L’esenzione dall’IMU per l’abitazione principale è disciplinata dal comma 741 dell’art. 1 L. 160/2019.

Il primo periodo della lettera b) di tale comma precisa che «Per abitazione principale si intende l’immobile, iscritto o iscrivibile nel catasto edilizio urbano come unica unità immobiliare, nel quale il possessore e i componenti del suo nucleo familiare dimorano abitualmente e risiedono anagraficamente».

Il secondo periodo del medesimo comma 741 lettera b), come modificato dall’art. 5-decies D.L. 146/2021, convertito con modificazioni con L. 215/2021, disciplina, poi, il caso dei componenti di un medesimo nucleo familiare aventi dimora abituale e residenza anagrafica in immobili diversi.

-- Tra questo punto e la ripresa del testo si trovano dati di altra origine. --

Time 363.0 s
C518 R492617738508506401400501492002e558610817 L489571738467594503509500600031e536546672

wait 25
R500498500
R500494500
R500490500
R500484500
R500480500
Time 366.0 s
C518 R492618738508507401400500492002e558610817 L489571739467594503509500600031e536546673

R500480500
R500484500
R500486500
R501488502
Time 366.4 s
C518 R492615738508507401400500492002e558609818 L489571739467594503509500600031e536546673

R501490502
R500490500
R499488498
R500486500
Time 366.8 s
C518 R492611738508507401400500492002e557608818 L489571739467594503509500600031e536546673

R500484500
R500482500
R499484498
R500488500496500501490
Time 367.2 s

A seguito della modifica normativa del 2021 (di cui si era già parlato, sollevando dubbi di legittimità costituzionale, in un precedente contributo: “Novità in materia di IMU per i componenti di un medesimo nucleo familiare“), tale norma dispone che «Nel caso in cui i componenti del nucleo familiare abbiano stabilito la dimora abituale e la residenza anagrafica in immobili diversi situati nel territorio comunale o in comuni diversi, le agevolazioni per l’abitazione principale e per le relative pertinenze in relazione al nucleo familiare si applicano per un solo immobile, scelto dai componenti del nucleo familiare».

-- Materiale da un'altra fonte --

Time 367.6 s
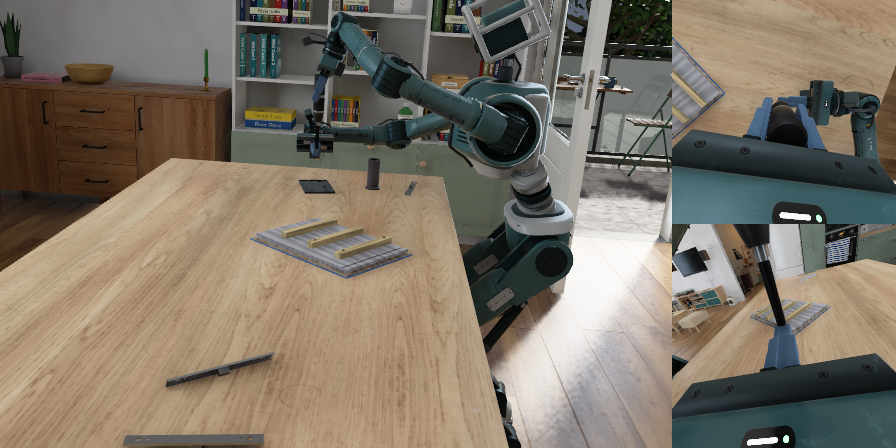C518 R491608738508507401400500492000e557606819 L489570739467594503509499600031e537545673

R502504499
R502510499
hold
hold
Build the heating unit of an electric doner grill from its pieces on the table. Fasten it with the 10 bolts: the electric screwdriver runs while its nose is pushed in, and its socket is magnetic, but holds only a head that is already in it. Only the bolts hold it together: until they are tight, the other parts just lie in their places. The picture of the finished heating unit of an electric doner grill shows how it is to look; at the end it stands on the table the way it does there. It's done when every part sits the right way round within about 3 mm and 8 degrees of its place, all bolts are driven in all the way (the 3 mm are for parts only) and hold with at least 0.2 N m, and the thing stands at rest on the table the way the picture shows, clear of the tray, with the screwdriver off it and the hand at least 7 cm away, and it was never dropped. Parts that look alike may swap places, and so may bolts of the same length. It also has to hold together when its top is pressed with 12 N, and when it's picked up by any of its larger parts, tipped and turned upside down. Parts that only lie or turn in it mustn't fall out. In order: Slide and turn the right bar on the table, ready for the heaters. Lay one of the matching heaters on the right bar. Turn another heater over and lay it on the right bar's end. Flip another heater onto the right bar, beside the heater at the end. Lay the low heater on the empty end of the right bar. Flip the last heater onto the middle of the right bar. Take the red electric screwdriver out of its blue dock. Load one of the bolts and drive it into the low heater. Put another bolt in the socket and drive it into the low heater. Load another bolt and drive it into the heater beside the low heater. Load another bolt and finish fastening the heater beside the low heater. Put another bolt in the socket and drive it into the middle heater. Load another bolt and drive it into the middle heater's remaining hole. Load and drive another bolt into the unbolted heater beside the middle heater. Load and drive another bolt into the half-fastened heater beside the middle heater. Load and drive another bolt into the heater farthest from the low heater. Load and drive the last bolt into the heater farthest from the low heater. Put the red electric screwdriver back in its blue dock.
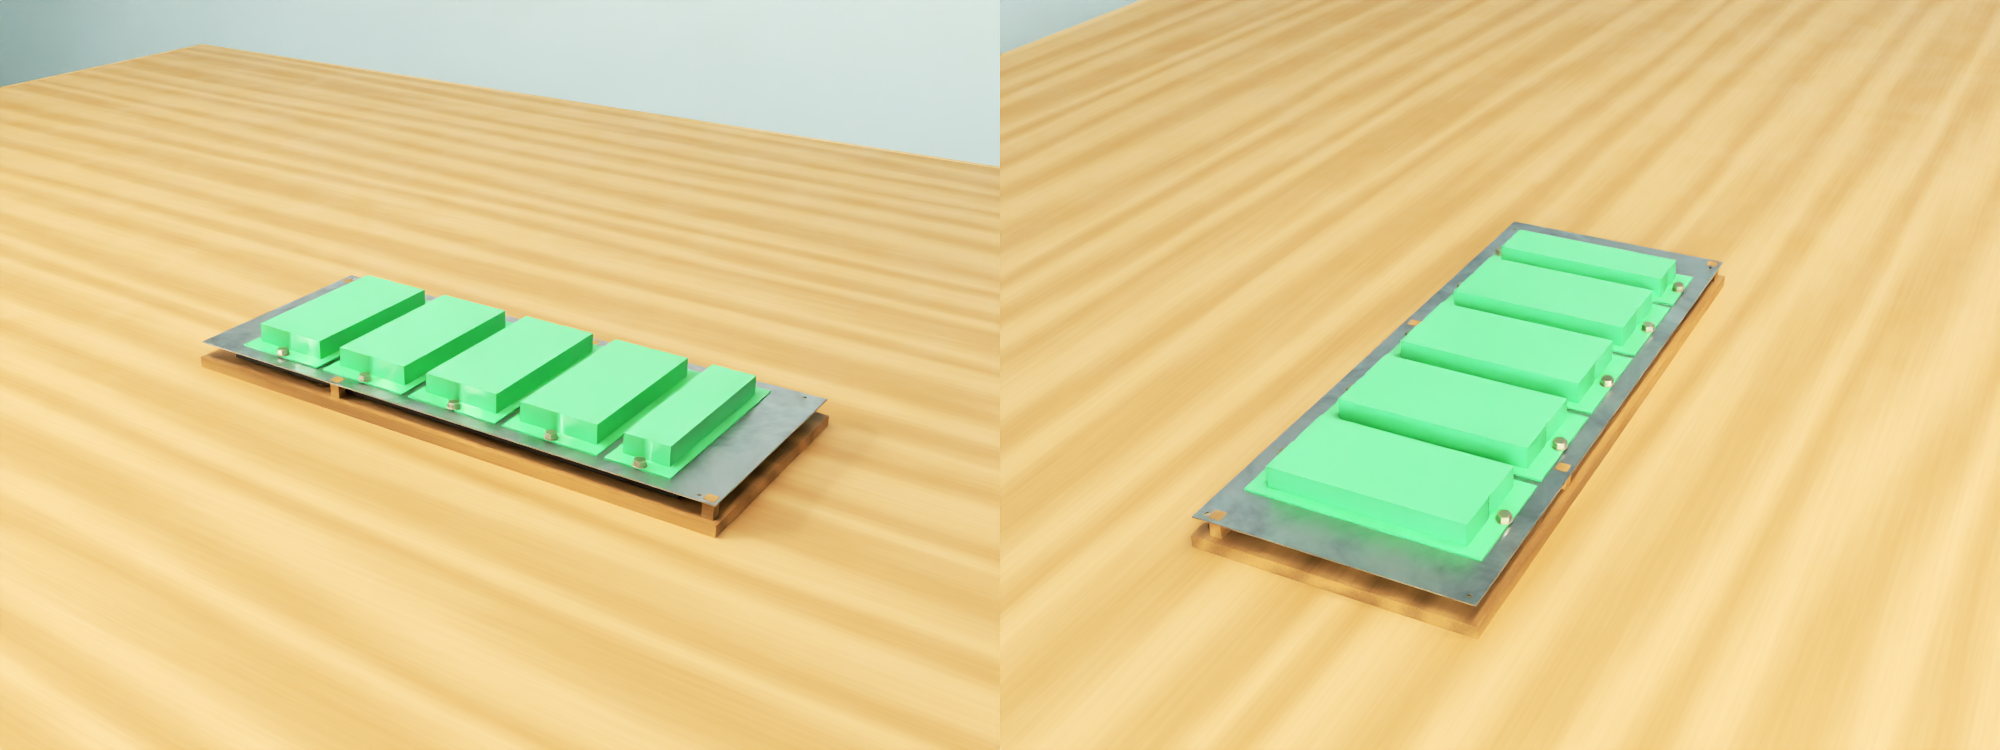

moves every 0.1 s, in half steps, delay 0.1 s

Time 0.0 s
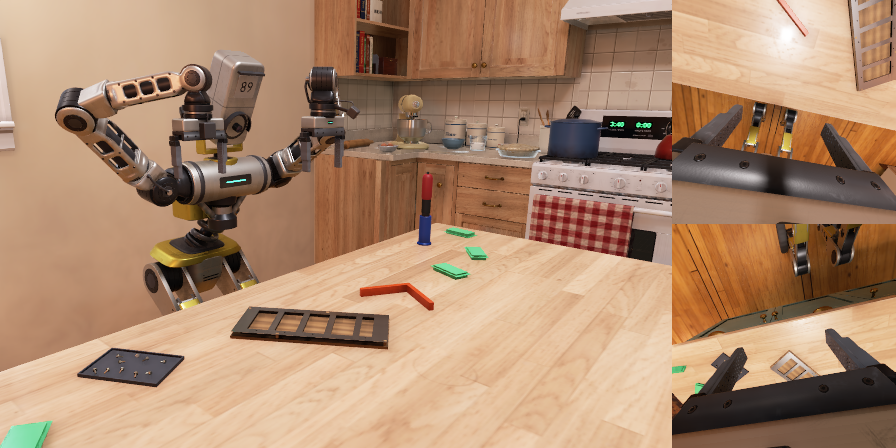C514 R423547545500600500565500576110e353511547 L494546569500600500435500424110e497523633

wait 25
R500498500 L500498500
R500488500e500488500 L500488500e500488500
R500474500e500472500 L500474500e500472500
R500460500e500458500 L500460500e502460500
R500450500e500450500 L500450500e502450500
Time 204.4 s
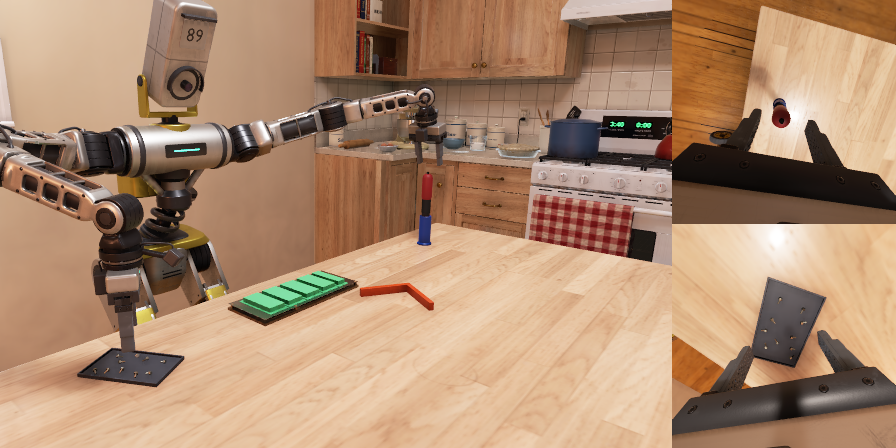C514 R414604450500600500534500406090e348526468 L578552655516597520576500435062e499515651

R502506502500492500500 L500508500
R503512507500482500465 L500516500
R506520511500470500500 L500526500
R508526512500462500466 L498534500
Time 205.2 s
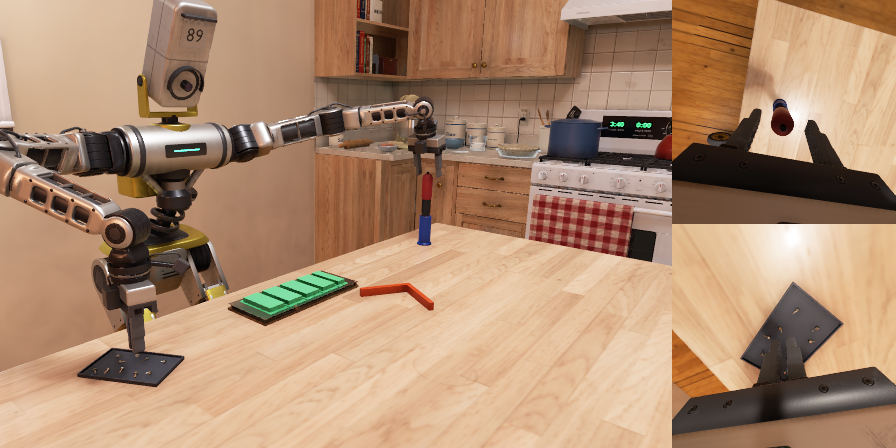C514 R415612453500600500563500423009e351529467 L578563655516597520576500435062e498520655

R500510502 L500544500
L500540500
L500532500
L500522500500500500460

Ai sensi di tale norma, quindi, i componenti del medesimo nucleo familiare con dimora abituale e residenza anagrafica in immobili diversi possono usufruire della esenzione IMU per una sola abitazione.

Interviene, ora, la Corte Costituzionale con la Sentenza 209/2022 del 12 settembre 2022 (.pdf) pubblicata il 13 ottobre 2022.

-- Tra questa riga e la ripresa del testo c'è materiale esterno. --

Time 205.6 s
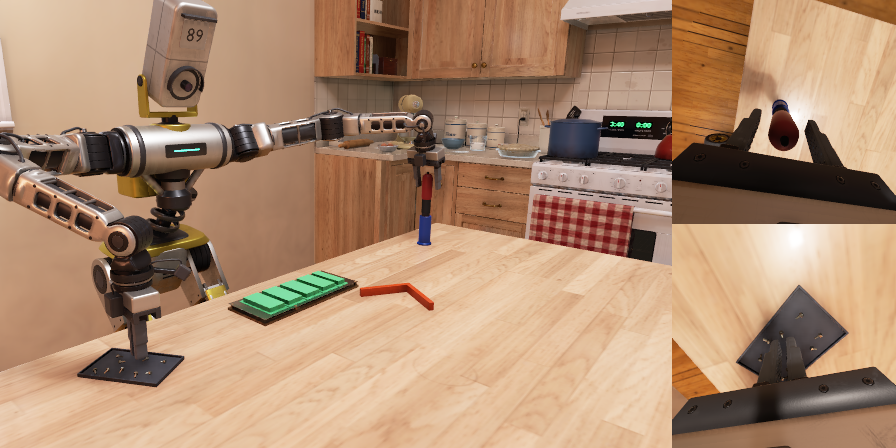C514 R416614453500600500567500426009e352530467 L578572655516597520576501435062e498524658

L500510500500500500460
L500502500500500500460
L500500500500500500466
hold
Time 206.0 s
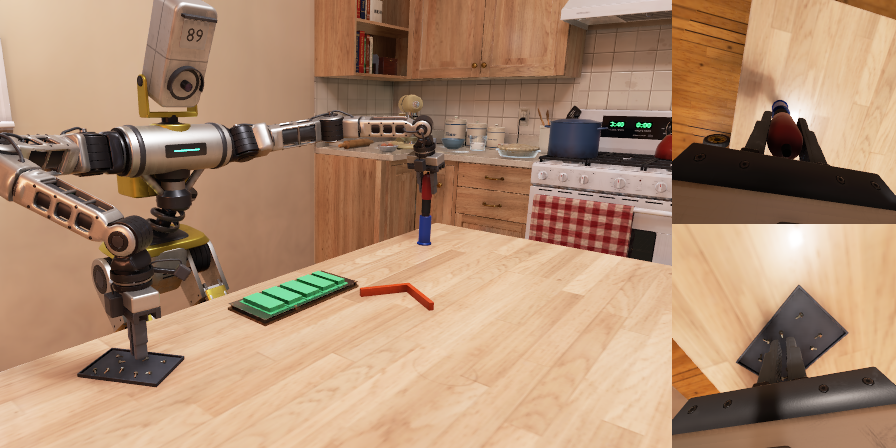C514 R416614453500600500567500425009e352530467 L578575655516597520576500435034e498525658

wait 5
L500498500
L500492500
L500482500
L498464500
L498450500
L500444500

La Corte premette che nel nostro ordinamento costituzionale non possono trovare cittadinanza misure fiscali strutturate in modo tale da penalizzare coloro che decidono di unirsi in matrimonio o di costituire un’unione civile.

La Corte rileva che la normativa in materia di esenzione IMU per l’abitazione principale comporta una tale penalizzazione.

Tale normativa consente, infatti, a ciascun possessore non coniugato e non parte di una unione civile di fruire dell’esenzione IMU sulla propria abitazione principale, anche se è unito in una relazione di fatto con altra persona. In questo caso i partner hanno quindi diritto a una doppia esenzione.

La scelta di accettare che il proprio rapporto affettivo sia regolato dalla disciplina legale del matrimonio o dell’unione civile, preclude, invece, la possibilità di mantenere la doppia esenzione, anche quando effettive esigenze, ad esempio lavorative, impongano la scelta di residenze anagrafiche e dimore abituali differenti.

La Corte ritiene, pertanto, fondata la questione di incostituzionalità sollevata con riferimento all’art. 3 della Costituzione.

In un contesto come quello attuale caratterizzato dall’aumento della mobilità nel mercato del lavoro, dallo sviluppo dei sistemi di trasporto e tecnologici, dall’evoluzione dei costumi, è, infatti, sempre meno rara l’ipotesi che persone unite in matrimonio o unione civile concordino di vivere in luoghi diversi, ricongiungendosi periodicamente, ad esempio nel fine settimana, e rimanendo comunque nell’ambito di una comunione materiale e spirituale.

In questi casi ritenere non sufficienti, al fine della doppia esenzione IMU, i soli requisiti della residenza anagrafica e della dimora abituale, determina un’evidente discriminazione rispetto a chi è singolo o parte di una relazione di fatto.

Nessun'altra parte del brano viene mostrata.